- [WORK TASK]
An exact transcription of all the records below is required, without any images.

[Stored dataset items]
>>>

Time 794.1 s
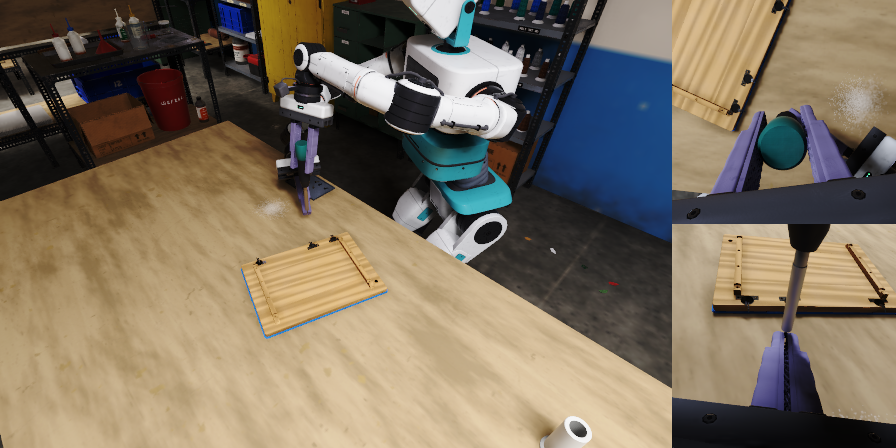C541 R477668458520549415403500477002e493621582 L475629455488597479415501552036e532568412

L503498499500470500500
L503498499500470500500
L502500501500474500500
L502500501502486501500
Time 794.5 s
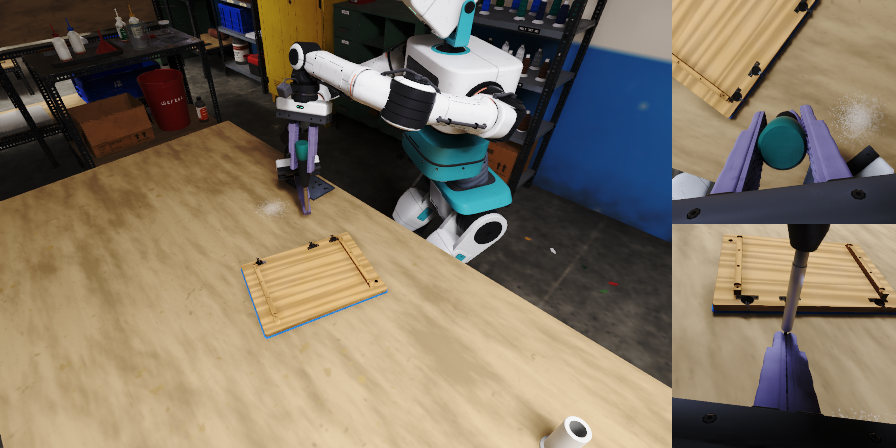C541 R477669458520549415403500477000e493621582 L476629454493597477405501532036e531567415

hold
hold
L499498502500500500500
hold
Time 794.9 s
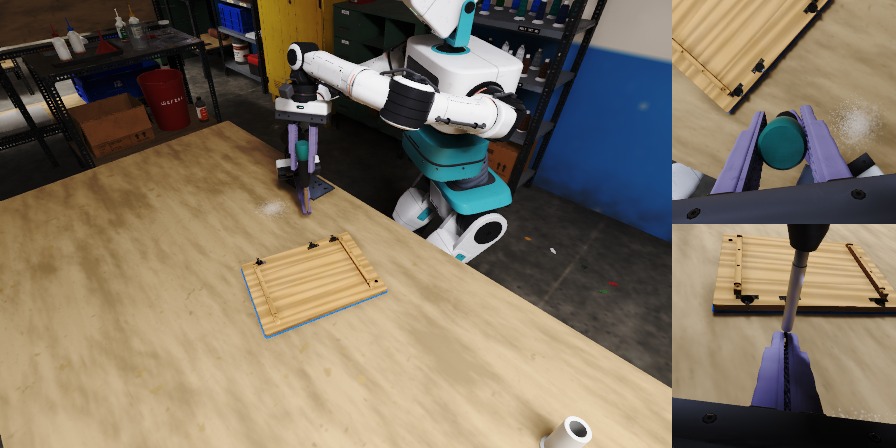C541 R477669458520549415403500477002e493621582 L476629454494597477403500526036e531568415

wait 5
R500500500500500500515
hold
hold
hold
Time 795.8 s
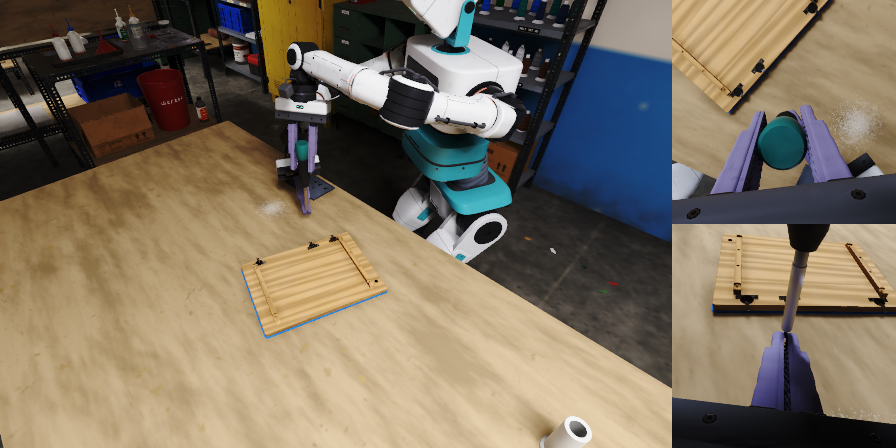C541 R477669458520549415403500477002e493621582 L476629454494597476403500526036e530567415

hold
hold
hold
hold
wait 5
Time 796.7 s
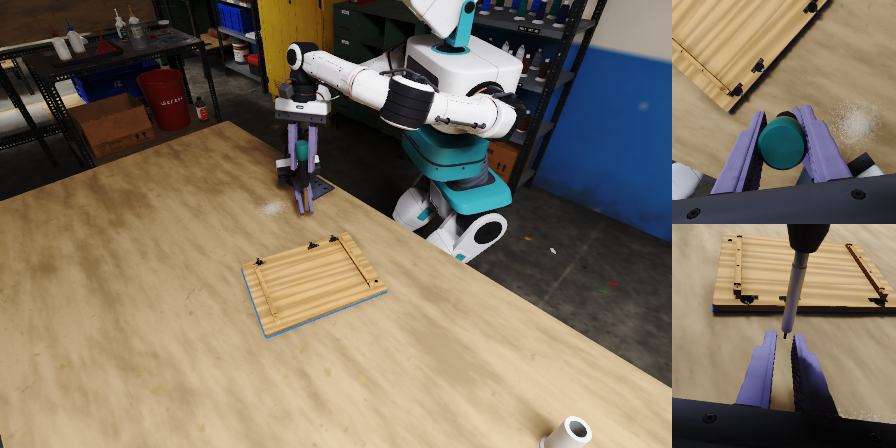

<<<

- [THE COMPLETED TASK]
Time 794.1 s
C541 R477668458520549415403500477002e493621582 L475629455488597479415501552036e532568412

L503498499500470500500
L503498499500470500500
L502500501500474500500
L502500501502486501500
Time 794.5 s
C541 R477669458520549415403500477000e493621582 L476629454493597477405501532036e531567415

hold
hold
L499498502500500500500
hold
Time 794.9 s
C541 R477669458520549415403500477002e493621582 L476629454494597477403500526036e531568415

wait 5
R500500500500500500515
hold
hold
hold
Time 795.8 s
C541 R477669458520549415403500477002e493621582 L476629454494597476403500526036e530567415

hold
hold
hold
hold
wait 5
Time 796.7 s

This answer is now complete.